Korte gids door het AIV rapport

Development Policy15 Jun 2011Frans Bieckmann

Het AIV-advies over de ‘post-2015’ agenda voor mondiale ontwikkeling zet een andere toon dan eerdere, invloedrijke rapporten van de WRR. Daarmee creëert het een basis voor een interessant debat tussen een aantal verschillende paradigma’s over ontwikkeling, globalisering en buitenlands beleid.

De Adviesraad voor Internationale Vraagstukken doet in haar rapport ‘Ontwikkelingsagenda na 2015; Millennium Ontwikkelingsdoelen in perspectief’ aanbevelingen over de weg die moet worden bewandeld om wereldwijd nieuwe doelen vast te stellen, voor de periode nadat de huidige Millenniumdoelstellingen (MDG’s) zijn afgelopen.

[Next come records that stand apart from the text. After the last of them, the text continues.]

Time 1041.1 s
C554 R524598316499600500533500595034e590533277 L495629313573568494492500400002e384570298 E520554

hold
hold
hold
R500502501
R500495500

Het adviesrapport bestaat uit twee onderdelen. Het eerste deel evalueert wat de MDG’s bereikt hebben en welke lessen uit de huidige MDG-praktijk kunnen worden getrokken voor een post-2015 strategie. Waar de WRR in haar rapport ´Minder pretentie, meer ambitie´ een afwijzende houding aannam ten aanzien van de MDG´s, houdt de AIV zich een beetje in het midden: zij onderschrijft veel van de kritieken, maar benadrukt anderzijds het belang van wereldwijde gezamenlijke doelstellingen. Een consensus overigens die, in de aanloop naar een post-2015 agenda, met veel meer inbreng van de arme landen en de opkomende machten zal moeten worden gerealiseerd, zo stelt de Adviesraad.

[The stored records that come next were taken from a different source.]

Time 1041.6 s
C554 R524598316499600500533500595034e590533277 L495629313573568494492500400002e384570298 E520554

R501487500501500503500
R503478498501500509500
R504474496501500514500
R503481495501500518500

In het tweede deel gaat de AIV dieper in op een aantal relatief nieuwe ontwikkelingsconcepten, die naar haar mening in het post-2015 proces moeten worden geïntegreerd. Daarin doet zij voorstellen voor een radicaal ander ontwikkelingsparadigma, met indicatoren voor het meten van welzijn, duurzaamheid en gelijkheid. Om dat te bereiken moeten mondiale arrangementen een grotere rol gaan spelen. Dat laatste overlapt duidelijk met het advies dat eerder werd gedaan in het WRR-rapport ‘Minder pretentie, meer ambitie’. De AIV kiest daarnaast ook duidelijk voor een wat politiekere benadering, waarin duurzaamheid, gelijkheid en het bereiken van welzijn belangrijker zijn dan een beleid dat zich voornamelijk richt op het bevorderen van economische groei en versterking van de productiviteit in ontwikkelingslanden.

De MDG’s geëvalueerd

De evaluatie van de resultaten van de MDG-benadering door de AIV biedt geen grote nieuwe inzichten, maar de commissie legt in enige tientallen pagina’s een tamelijk omvattende samenvatting neer van de veelsoortige debatten die de afgelopen jaren zijn gevoerd over de waarde en impact van de MDG’s.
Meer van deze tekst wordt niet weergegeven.